Last week, Facebook said it would migrate all its AI systems to PyTorch. Facebook’s AI models currently perform trillions of inference operations every day for the billions of people that use its technology. Its AI tools and frameworks help fast track research work at Facebook, educational institutions and businesses globally.
Why migrate to PyTorch?
Predominantly, Facebook has been using two distinct but synergistic frameworks for deep learning: PyTorch and Caffe2. PyTorch is optimised for research, while Caffe2 is optimised for production. Caffe2 is Facebook’s in-house production framework for training and deploying large-scale machine learning models.
Facebook said adopting PyTorch as Facebook’s default AI framework ensures that all the experiences across its technologies will run optimally at scale.
“Over a year into the migration to PyTorch, there are more than 1.7K inference models in full production, and 93 percent of our new training models are on PyTorch,” said Lin Qiao, engineering director at Facebook AI.

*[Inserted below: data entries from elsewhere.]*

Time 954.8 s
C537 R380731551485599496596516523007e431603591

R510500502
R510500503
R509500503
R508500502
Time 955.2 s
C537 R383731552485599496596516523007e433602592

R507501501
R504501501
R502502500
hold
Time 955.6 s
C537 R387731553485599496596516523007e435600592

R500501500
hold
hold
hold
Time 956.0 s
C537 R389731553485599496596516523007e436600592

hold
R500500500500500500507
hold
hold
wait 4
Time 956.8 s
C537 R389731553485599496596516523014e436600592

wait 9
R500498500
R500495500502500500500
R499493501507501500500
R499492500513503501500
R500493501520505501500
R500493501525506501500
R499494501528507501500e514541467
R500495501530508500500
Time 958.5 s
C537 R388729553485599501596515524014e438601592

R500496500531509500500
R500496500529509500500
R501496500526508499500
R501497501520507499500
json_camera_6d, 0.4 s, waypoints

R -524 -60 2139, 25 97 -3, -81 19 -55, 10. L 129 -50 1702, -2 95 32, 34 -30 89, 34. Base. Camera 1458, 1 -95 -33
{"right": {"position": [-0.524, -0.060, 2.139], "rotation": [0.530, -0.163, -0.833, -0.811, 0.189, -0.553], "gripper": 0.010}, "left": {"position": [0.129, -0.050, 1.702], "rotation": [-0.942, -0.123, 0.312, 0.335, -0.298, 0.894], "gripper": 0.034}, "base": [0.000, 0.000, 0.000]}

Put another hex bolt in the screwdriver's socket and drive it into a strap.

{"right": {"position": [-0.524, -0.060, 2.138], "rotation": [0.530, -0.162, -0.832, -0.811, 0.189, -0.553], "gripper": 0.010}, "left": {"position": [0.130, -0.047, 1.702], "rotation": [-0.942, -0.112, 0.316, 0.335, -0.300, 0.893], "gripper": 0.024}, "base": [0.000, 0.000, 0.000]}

Migration also means that Facebook will be closely working alongside the PyTorch developer community. “PyTorch not only makes our engineering and research work more efficient, collaborative and effective, but also allows us to share our work and learn from the advances made by thousands of PyTorch developers around the world,” she added.
The evolution of PyTorch
Traditionally, AI’s research-to-production pipeline has been plodding. Numerous steps and tools, fragmented processes, and lack of clear standardisation across the industry made it impossible to manage the end-to-end workflow. Researchers and engineers were forced to choose between AI frameworks optimised for either research or production.
In 2016, a group of ML/AI researchers at Facebook collaborated with the research community to better understand existing frameworks. The team experimented with machine learning (ML) frameworks such as Theano and Torch and advanced concepts from Lua Torch, Chainer, and HIPS Autograd. “After months of development, PyTorch was born,” said Qiao. It became the go-to deep learning library for AI researchers, thanks to its simple interface, dynamic computational graphs, first-class Python integration and back-end support for CPUs and GPUs.
In 2018, Facebook released PyTorch 1.0 and started the work to unify PyTorch’s research and production capabilities into a single framework. The new iteration merged Python-based PyTorch with production-ready Caffe2, providing both flexibility for research and performance optimisation for production.
With time, PyTorch engineers at Facebook introduced various tools, pretrained models, libraries, and data sets for each stage of advancement, enabling the developer and research community to quickly create and deploy new ML/AI innovations at scale. To this day, the platform continues to evolve, with the most recent release boasting more than 3K commits since the prior version.
Facebook is looking to create a smoother end-to-end developer experience for its engineers and developers and accelerate its reach-to-production pipeline by using a single platform.
“By moving away from Cafee2 and standardising in PyTorch, we are decreasing the engineering and infrastructure burden associated with maintaining two systems, as well as unifying under one common umbrella, both internally and within the open-source community.
“This is an ongoing journey and spans product teams across Facebook. As we migrate our ML/AI workloads, we also need to maintain steady model performance and limit the disruption to any downstream product traffic or research progress,” said Qiao. On average, there are over 4K models running on PyTorch daily at Facebook .
Further, Qiao said Facebook’s developers go through multiple steps including critical online and offline testing, training, inference, and then publishing. Additionally, multiple tests are conducted to check for performance, and correctness variance between Cafee2 and PyTorch, which can take engineers and researchers up to a few weeks to perform.
To address these migration scenarios, Facebook said its engineers have developed an internal workflow and custom tools to help teams decide the best way to migrate rather than getting it replaced.
While the migration seems plausible, the latency of machine learning models poses a challenge. Facebook has created internal benchmarking tools to compare the performance of original models with PyTorch counterparts ahead of time, thus, making these evaluations easier.
Advantages of migrating to PyTorch
- ML/AI models are now easier to build, program, test and debug
- Research and production environments are brought closer than ever
- Deployment on-device (PyTorch Mobile) is accelerating. PyTorch Mobile currently runs on devices like the Oculus Quest and Portal, as well as on desktops, and the Android and iOS mobile apps for Facebook, Instagram, and Messenger
- On-device AI will play a crucial role with emerging hardware technologies such as wearable AR
With PyTorch as the underlying framework powering all of Facebook’s AI workloads and innovations, its engineers can deploy new ML/AI models in minutes rather than in weeks or months. Real-world use cases include Instagram personalisation technologies, person segmentation models (especially in the AR/VR space), enlisting PyTorch in the battle against harmful content like hate speech and misinformation, text-to-speech, optical character recognition and more.
“PyTorch gives us the flexibility and scalability to move fast and innovate at Facebook,” said Aparna Lakshmi Ratan, director of product management at Facebook AI.